We made explicit judgements about whether studies were at high risk of bias across four domains, according to the criteria suggested in the Cochrane Handbook for Systematic Reviews of Interventions (Higgins 2011).

• Random sequence generation: We categorised the method used to generate the allocation sequence as:

  • low risk ‐ any truly random process (e.g. random number table, computer random number generator);

  • high risk ‐ any non‐random process (e.g. odd or even date of birth, hospital or clinic record number); or

  • unclear risk ‐ no or unclear information provided.

• Allocation concealment: We categorised the method used to conceal the allocation sequence as:

  • low risk (e.g. telephone or central randomisation, consecutively numbered sealed opaque envelopes);

  • high risk ‐ open random allocation (e.g. unsealed or non‐opaque envelopes, alternation; date of birth); or

  • unclear ‐ no or unclear information provided.

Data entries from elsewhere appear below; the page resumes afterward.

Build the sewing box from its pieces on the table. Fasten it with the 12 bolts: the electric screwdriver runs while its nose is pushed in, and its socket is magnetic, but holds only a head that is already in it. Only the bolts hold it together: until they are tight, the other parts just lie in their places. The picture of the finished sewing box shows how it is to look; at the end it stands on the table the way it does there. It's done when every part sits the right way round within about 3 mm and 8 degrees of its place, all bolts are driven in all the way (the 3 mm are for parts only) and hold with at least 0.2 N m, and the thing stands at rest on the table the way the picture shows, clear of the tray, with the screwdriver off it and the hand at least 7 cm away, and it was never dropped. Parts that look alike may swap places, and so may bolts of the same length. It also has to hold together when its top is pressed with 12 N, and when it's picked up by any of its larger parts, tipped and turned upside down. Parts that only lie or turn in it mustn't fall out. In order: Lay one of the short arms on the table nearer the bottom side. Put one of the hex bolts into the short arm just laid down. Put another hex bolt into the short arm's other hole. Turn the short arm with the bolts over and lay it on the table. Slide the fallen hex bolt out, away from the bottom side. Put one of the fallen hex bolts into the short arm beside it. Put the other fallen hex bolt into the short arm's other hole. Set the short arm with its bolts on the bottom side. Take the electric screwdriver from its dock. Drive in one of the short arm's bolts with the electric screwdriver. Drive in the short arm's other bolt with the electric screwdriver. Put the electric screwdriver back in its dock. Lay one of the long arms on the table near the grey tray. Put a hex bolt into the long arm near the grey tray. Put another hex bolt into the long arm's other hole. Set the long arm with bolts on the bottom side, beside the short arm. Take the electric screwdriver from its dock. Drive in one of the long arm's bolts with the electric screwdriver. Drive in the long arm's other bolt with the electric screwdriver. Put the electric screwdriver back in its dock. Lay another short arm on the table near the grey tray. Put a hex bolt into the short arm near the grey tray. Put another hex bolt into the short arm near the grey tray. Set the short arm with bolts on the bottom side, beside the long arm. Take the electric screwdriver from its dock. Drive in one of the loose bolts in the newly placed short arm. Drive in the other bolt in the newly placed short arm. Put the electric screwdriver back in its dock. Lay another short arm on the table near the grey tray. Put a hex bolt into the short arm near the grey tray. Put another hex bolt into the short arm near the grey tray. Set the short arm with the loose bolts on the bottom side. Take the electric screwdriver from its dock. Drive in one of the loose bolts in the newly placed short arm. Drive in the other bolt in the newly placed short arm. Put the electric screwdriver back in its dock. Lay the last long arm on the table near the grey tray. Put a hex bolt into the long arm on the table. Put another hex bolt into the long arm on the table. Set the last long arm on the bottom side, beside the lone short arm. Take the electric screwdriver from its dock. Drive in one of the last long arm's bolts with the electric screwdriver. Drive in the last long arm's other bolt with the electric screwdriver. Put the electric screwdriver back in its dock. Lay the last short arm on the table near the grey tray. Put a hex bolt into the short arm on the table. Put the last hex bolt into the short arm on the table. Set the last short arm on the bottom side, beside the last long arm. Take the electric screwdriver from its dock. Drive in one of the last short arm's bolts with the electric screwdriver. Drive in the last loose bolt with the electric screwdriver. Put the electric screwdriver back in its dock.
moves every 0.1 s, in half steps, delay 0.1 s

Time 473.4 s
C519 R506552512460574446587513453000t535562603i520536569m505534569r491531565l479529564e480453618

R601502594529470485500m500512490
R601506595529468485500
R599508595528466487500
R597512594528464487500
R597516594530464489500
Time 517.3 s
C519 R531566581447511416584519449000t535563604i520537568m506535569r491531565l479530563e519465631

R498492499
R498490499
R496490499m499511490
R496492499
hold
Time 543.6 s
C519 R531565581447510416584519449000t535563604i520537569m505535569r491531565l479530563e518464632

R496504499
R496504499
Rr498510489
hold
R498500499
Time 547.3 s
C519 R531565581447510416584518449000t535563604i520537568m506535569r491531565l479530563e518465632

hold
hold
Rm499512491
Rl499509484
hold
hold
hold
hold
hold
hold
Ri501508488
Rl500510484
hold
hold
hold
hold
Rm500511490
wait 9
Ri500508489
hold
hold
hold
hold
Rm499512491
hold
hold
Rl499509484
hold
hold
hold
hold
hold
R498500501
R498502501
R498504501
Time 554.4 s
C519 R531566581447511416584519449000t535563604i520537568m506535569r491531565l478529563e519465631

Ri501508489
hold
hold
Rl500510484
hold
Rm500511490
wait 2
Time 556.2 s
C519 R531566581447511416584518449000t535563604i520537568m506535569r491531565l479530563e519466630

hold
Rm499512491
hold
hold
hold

• Blinding: We assessed blinding of participants, clinicians and caregivers and outcome assessors separately for different outcomes and categorised the methods as:

  • low risk;

  • high risk; or

  • unclear risk.

• Incomplete outcome data: We described completeness of data, including attrition and exclusions from analysis for each outcome and reasons for attrition or exclusion, when reported. We assessed whether missing data were balanced across groups or were related to outcomes. When sufficient information was reported or was supplied by trial authors, we planned to reinstate missing data to the analyses. We categorised completeness as:

• • low risk: ≤ 10% missing data;

  • high risk: > 10% missing data; or

  • unclear risk: no or unclear information provided.

We assessed the likely magnitude and direction of bias and whether we considered it likely for bias to impact study findings. We planned to explore the impact of the level of bias by performing sensitivity analyses.

Measures of treatment effect

We analysed treatment effects in individual trials by using Review Manager 5.3 and reported risk ratios (RRs) and risk differences (RDs) for dichotomous data and mean differences (MDs) for continuous data, with respective 95% confidence intervals (CIs). We determined the number needed to treat for an additional beneficial outcome (NNTB) or an additional harmful outcome (NNTH) for analyses with statistically significant differences among RDs.

Unit of analysis issues

The unit of analysis was the participating infant in individually randomised trials. For cluster‐randomised trials (had we identified any for inclusion), we planned to undertake analyses at the level of the individual while accounting for clustering of data by using methods recommended in the Cochrane Handbook for Systematic Reviews of Interventions (Higgins 2011).

Dealing with missing data

We requested additional data from trial investigators if data on important outcomes were missing or were reported unclearly. When data were still missing, we examined the impact of this on effect size estimates by performing sensitivity analyses.

Assessment of heterogeneity

We examined treatment effects in individual trials and heterogeneity between trial results by inspecting forest plots if more than one trial was included in a meta‐analysis. We calculated the I² statistic for each analysis to quantify inconsistency across studies and to describe the percentage of variability in effect estimates that may be due to heterogeneity rather than to sampling error. If we detected moderate or high (I² > 50%) heterogeneity, we explored possible causes (e.g. differences in study design, participants or interventions; completeness of outcome assessments) by performing sensitivity analyses.

Assessment of reporting biases

If more than five trials were included in a meta‐analysis, we conducted a funnel plot analysis.

Data synthesis

We used the fixed‐effect model in RevMan 5.1 to perform meta‐analysis.

Subgroup analysis and investigation of heterogeneity

We prespecified the following subgroup analyses.

• Very preterm (< 32 weeks' gestation) or VLBW (< 1500 g) infants (vs infants at 32 to 36 weeks' gestation or birth weight 1500 to 2499 g).

• Infants who were small for gestational age (< 10th percentile for weight) at hospital discharge (vs infants ≥ 10th percentile).

• Infants with chronic lung disease receiving supplemental oxygen therapy at hospital discharge (vs infants without chronic lung disease).